The principle of flight of ornithopters

1. Definition

An Ornithopter, or ornitotero - like Leonardo da Vinci termed them - is an aircraft heavier than air, that flies like a bird by flapping it's wings. The special feature lies in the wings that do not only generate lift but also thrust.

Ornithopters are mostly built the size of birds or flying models and then are also called flapping wing model.

The basic operating principle of a flapping wing has already been discovered by Otto Lilienthal (1889). To help understanding an effective way of flying of big ornithopters his functional description is still trend-setting to the present day. But much details are still not understood.

Always there have been several different versions of the flapping flight theory. They all exist in parallel and their specifications are widely distributed. Calculating the balance of forces even of a straight and merely slowly flapping wing remained difficult to the present day. In general, it is only possible in a simplified way. Furthermore, the known drives mechanism and especially wing designs leave a lot to be desired.

In every respect ornithopters are still standing at the beginning of their design development.

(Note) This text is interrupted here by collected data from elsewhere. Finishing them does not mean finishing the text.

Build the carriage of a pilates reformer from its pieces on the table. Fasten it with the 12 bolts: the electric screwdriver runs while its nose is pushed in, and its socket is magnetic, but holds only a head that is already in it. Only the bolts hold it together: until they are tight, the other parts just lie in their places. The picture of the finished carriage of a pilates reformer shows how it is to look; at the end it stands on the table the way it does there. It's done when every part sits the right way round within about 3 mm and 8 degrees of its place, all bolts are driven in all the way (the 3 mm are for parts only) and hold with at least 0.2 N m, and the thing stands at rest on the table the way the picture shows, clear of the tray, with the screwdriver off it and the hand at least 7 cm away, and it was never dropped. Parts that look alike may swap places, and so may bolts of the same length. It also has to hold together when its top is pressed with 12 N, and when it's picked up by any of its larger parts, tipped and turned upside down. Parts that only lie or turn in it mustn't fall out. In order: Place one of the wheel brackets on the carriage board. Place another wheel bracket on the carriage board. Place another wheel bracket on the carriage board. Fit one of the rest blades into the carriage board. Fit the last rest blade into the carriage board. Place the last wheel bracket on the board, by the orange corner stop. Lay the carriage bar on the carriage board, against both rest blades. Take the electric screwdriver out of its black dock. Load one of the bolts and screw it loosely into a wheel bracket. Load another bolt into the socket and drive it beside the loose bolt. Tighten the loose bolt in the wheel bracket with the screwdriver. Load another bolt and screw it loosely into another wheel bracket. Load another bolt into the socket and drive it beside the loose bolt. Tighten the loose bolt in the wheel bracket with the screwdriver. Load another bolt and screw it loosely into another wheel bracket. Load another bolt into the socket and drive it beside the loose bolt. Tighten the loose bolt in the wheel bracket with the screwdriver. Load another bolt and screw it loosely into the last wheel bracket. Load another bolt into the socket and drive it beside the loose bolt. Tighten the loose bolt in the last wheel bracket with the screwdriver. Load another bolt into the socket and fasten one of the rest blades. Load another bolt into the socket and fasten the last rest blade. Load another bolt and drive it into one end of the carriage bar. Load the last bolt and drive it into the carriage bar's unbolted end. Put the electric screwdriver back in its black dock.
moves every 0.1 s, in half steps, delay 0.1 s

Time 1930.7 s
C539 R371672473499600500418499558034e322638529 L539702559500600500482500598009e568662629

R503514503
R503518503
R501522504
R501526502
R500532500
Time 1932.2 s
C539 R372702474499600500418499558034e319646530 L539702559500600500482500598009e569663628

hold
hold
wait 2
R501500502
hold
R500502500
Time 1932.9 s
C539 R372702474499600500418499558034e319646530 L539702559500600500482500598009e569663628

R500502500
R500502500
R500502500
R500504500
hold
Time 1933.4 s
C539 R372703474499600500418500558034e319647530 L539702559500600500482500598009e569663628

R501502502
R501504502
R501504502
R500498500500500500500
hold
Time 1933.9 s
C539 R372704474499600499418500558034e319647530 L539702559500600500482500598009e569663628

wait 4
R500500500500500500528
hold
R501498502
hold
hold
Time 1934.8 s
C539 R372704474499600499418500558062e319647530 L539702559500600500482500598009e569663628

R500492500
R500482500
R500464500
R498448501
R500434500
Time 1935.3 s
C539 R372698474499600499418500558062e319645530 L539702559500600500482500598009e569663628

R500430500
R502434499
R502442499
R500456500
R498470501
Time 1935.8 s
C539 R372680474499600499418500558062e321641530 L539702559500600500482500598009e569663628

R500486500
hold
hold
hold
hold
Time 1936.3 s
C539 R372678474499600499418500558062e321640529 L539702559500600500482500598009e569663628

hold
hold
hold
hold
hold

But powerful drives make very beautiful flights already possible.

Here, too, only a version of the flapping flight theory in a shortened form follows.

2. Operating principle of the flapping wing

On a streched flapping wing lift is generated similar to an inflexible airfoil flown against from the front.

But at the wing upstroke the air flow hits the wing rather from above and at downstroke rather from bottom. These modifications are small in the area of the wing root and get bigger towards the wing tip.

With permanently changing twisting the flapping wing must adapt to these alternating incoming flow directions. Nevertheless, the lift distribution is modified along the span (please take a look at the diagrams).

At the wing downstroke the lift distribution is bigger altogether than when gliding and more shifted towards the wing tip. It is easy to imagine that thrust is generated along the whole wing span during stroke motion. This works similar to a propeller blade with a very large pitch - only that the propeller torque force that has to be overcome is here called lift and is also used like that.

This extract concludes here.